Re: Thoughts on pragmas and iXML

On Fri, Feb 14, 2025 at 06:32:45PM +0000, Bethan Tovey-Walsh scripsit:
> > I would contend that the syntax of pragmas, on the other hand, needs
> > to allow someone reading a grammar to know which pragmas pertain to
> > which grammar constructs.
> 
> I agree, but I don't think this extends to knowing which pragmas
> *actually have an effect on the processing of* a given construct. It
> just means knowing which construct the pragma is attached to, and
> which construct should therefore provide the context for that pragma's
> semantics to be interpreted.

If I am unable to know which pragmas actually have an effect, and I'm
looking at the serialized output, I'm looking at a debugging process
that starts with editing all the pragmas out of the grammar and putting
them back one at a time. (Where order might be important…)

Existing ixml is challenging in terms of debugging. I would like to see
some concern for pragmas not adding further challenges to an already
difficult process. A pragma requirement to the effect that any processor
which supports pragmas must be able to produce a version of the input
grammar containing only those pragmas which will be processed would be
welcome. (And yes it would need some language about processor options.)

There's a frequent example of using a pragma to substitute in a regular
expression; given the requirement that a pragma not alter the parse tree
resulting from the grammar, this will require an equivalent regular
expression. While in some cases this ought to be straightforward ([Lu]
being trivially equivalent to \p{Lu}) it doesn't seem like it's going to
stay trivially equivalent. If I want to use something like the regular
expression

(\*|_)(.+?)\1

in a grammar via pragma substitution for the RHS, I have to write the
grammar RHS first, and I think that's going to be something like

("_", ~[_]+, "_" | "*", ~[*]+, "*").

but I'd be lost if I had to prove it, or if the processor doesn't like
the substitution. And I'd be in trouble if the grammar version was

(-"_", ~[_]+, -"_" | -"*", ~[*]+, -"*").

(as seems reasonable; drop the delimiters) because in regular expression
terms that's not match, that's replace, and ixml is doing extract more
than it's doing match and these are not conceptually identical.

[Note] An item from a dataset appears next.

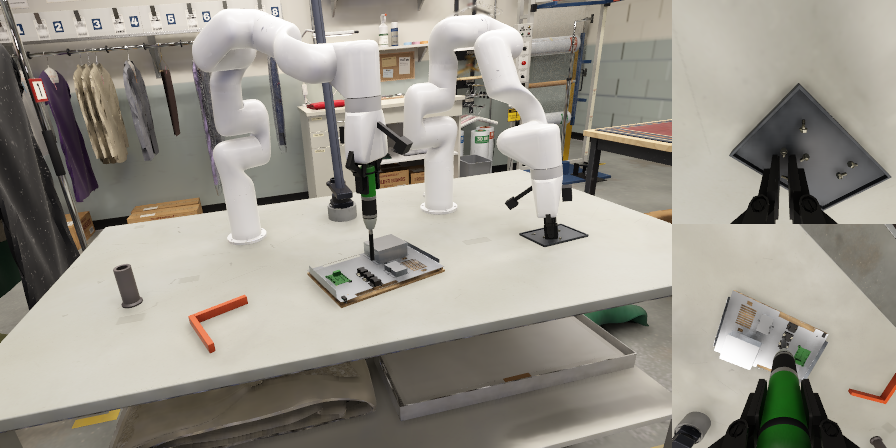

This makes me want there to be a pragma requirement that makes it
possible to know if the thing going wrong is in the pragma or in the
grammar; perhaps something as simple as "if a processor supports
pragmas, it must have an option to run without pragmas" is the
sufficiently general choice there.  But I do want to stress as much as I
can that the main problem with using ixml is debugging and that the
general trend with pragmas gives me the impression that pragmas are
going to make the difficult worse.

That may be inevitable; greater complexity makes debugging harder. But
it doesn't seem like a good idea to accept stacking barriers to adoption
higher than they are, either.

-- Graydon

--  
Graydon Saunders  | graydonish@fastmail.com
Þæs oferéode, ðisses swá mæg.
-- Deor  ("That passed, so may this.")

Received on Monday, 17 February 2025 17:41:44 UTC